Prevalence of antibiotic-resistant enterobacteriaceae in domestic wastewater and associated health risks in reuse practices

Abstract

The use of wastewater for non-potable purposes is an important alternative for addressing water scarcity, especially in developing regions. However, minimizing the risks, particularly those associated with emerging contaminants that may induce resistance among pathogens in wastewater, is crucial. This study assessed the occurrence of antibiotic-resistant bacteria in untreated wastewater used for agricultural purposes and evaluated the quantifiable health risks associated with this practice in Tamale, Ghana. The resistance of some Enterobacteriaceae, such as E. coli, Klebsiella, and Salmonella-Shigella, to four commonly used antibiotics in Ghana was assessed using a conventional microbiological culture approach and the Kirby Bauer disk diffusion method. A Quantitative Microbial Risk Assessment (QMRA) was performed to estimate the health risks associated with two distinct scenarios of wastewater reuse: (1) accidental ingestion of contaminated wastewater and soil, and (2) consumption of vegetables irrigated with wastewater. This approach applied a Monte Carlo simulation based on 10,000 interactions and identified E. coli O157:H7 as the reference pathogen. Among Enterobacteriaceae, Klebsiella pneumoniae, Salmonella-Shigella and E. coli were isolated, in concentrations exceeding the limit recommended by the World Health Organization (10³ CFU/100 ml). All the isolated bacteria were resistant to metronidazole (5 μg). Thirty-three per cent of Klebsiella pneumoniae isolates were intermediate/moderately susceptible, and all other bacteria were resistant to amoxicillin (30 μg).

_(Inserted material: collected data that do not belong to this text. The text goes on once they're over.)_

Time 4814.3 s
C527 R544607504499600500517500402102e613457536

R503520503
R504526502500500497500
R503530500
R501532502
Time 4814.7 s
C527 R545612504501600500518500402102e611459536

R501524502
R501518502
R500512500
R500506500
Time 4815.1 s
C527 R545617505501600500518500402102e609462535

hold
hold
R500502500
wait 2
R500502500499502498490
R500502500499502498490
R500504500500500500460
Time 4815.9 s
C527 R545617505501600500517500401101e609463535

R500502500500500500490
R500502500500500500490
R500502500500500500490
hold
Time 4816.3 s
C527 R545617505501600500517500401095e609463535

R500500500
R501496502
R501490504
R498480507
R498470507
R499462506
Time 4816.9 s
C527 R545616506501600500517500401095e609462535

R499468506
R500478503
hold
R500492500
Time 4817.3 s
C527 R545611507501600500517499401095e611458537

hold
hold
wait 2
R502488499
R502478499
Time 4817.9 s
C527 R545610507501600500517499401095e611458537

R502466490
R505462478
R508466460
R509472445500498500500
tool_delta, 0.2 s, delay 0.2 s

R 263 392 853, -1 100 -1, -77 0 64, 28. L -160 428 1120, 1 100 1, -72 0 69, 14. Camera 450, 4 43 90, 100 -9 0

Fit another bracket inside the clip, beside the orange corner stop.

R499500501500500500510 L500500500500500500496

All Klebsiella pneumoniae and the majority of Salmonella-Shigella (69.8 %) isolates were resistant to trimethoprim-sulfamethoxazole (25 μg) and tetracycline (30 μg). When assessing health risks, the mean annual probability of infection associated with consuming vegetables irrigated with wastewater varied between 5.14 × 10⁻² and 9.79 × 10⁻¹ per person per year. Conversely, for the accidental ingestion scenario, the probability was 1.00 per person per year. In these scenarios, the probability of illness ranged from 1.29 × 10⁻² to 2.4 × 10⁻¹ and 2.5 × 10⁻¹ per person per year. The health risks posed by these findings surpass the maximum threshold prescribed by the World Health Organization, thereby emphasizing the need for prompt mitigation strategies.